Employees Behaving Badly

We have written on the subject of employees behaving badly and now we have another chance to do so. Recently, we all have witnessed another scenario in which highly paid employees are behaving rather poorly. Known as Deflategate, the New England Patriots are accused of using balls that were underinflated by 2 pounds per square inch in their win over the Indianapolis Colts for the NFL’s AFC championship football game. According to ABC news, the Indianapolis Colts had raised this issue earlier about underinflated balls supplied by the New England Patriots following its regular-season game on November 16. Apparently, Colts safety Mike Adams twice intercepted quarterback Tom Brady and gave the balls to the Colts equipment manager to save. Both times there were concerns about the balls being underinflated. For the recent AFC Championship game, 11 out of the 12 balls supplied by the New England Patriots were underinflated. It’s not as if one or two of them were underinflated. Nope. Nearly the entire lot of balls supplied by the Patriots were underinflated.

Well, now.

The Patriots head coach, Bill Belichick contended that it was the weather conditions that cause the balls to become underinflated. Brady said he knew nothing about it. Period. But if this is the case, then why were the Indianapolis Colts balls not underinflated? It seems no one in the Patriot organization has an answer to this question.  Could it be malfunctioning equipment?  Perhaps.  But no one in the Patriots organization is putting this theory forward either.  They are silent and evasive.

It seems that the coach and his multi-million-dollar quarterback are behaving badly, not having an ounce of curiosity about how a long-standing and well-known league rule could be violated that would presumably help them win a key game. It’s not as if this happened during a pre-season, meaningless game. Their complete lack of interest in owning up to what happened under their watch is remarkable. Perhaps they didn’t know about the deflated balls until after the game, but if this is true, then should they not be the least bit curious as to how it happened and make sure it never happens again?

Om the Patriots defense, it is surprising that the officials who handle the footballs from both teams throughout the game didn’t notice that the patriot footballs were underinflated. By rule, the ball is to be inflated with 12.5 to 13.5 pounds of air per square inch and weigh 14 to 15 ounces. A slightly underinflated football makes it easier to grasp, especially if it is raining or snowing. The ability to grip the ball is a big benefit of a slightly underinflated football. It’s easier to throw. It’s easier to catch. One would have thought the officials would have noticed, but they didn’t.

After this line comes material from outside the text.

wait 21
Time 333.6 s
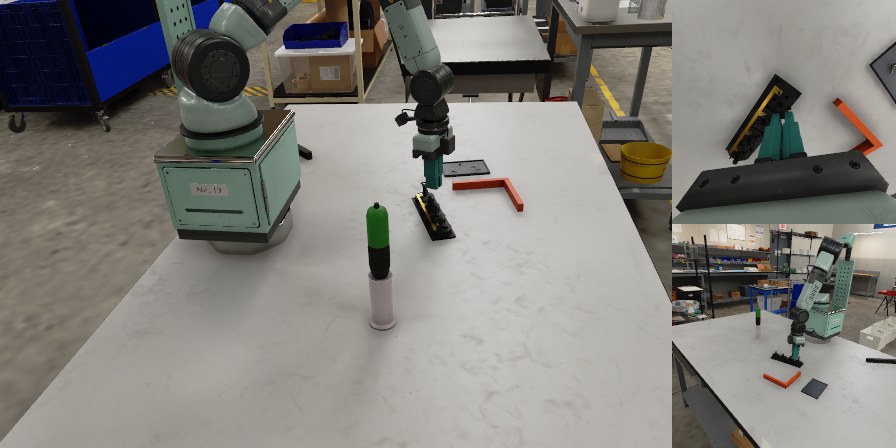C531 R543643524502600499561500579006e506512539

Whether the slightly deflated balls give the New England Patriots a substantive edge over the Indianapolis Colts is a topic under debate. We believe it did not. The Patriots didn’t need to cheat in order to beat the Colts. It’s obvious that they were the better team. They won 45 to 7. But if they tried to purposefully cheat by underinflating the footballs, then this shows just how far they will go in order to win a football game. It reveals their character, not their talent.

This isn’t the first brush with controversy the Patriots have encountered under Belichick’s leadership. Recall Spygate, in which the Patriots were docked a first-round draft pick and fined $250,000 while Belichick was fined $500,000 after it was found they were illegally taping the New York Jets defensive signals during a September game in 2007.

Robert Kraft, the owner of the Patriots, has a problem on his hands. As wildly successful as the Patriots have been under Belichick’s leadership with Tom Brady as quarterback, they seem to keep pushing the envelope on the rules established by the NFL: rules that have been crafted, in part, with the input of Robert Kraft himself.

Like any business owner, even when your top talent gets out of line, disciplinary action must be taken. In both Deflategate and Spygate, there doesn’t appear to be any discipline on the part of Robert Kraft towards Mr. Belichick. Now perhaps Mr. Kraft handles his discipline quietly, behind closed doors. But given Mr. Belichick’s public roles, we think it would behoove Mr. Kraft to make public the outcomes of his disciplinary actions with Mr. Belicheck.  It might restore some public credibility in his organization.

When employees behave badly, especially when it is within the confines of your business, you, as a Christian business owner, cannot stand by and watch it happen without enforcing discipline. As unpleasant as it might be, you simply must take action and discipline those who need it, irrespective of their position or the value that they bring to your organization. In some instances, discipline will lead to the employee’s termination or may lead to their voluntary resignation. But the value that discipline brings to the organization is immense: culture always trumps strategy and always trumps individual performance.  Incidentally, this is why you keep building your bench.

The next time you have a badly behaving employee in your organization, you will need to take decisive and immediate action. You may pay the price in the short run, but your organization will reap the benefits in the long run. What are those benefits? It’s simple: a better culture, a renewed awareness that your word actually means something, respect for you as a leader, and easier enforcement of the rules for those who remain in your business.

Don’t ever underestimate the value of decisive discipline when your employees are behaving badly.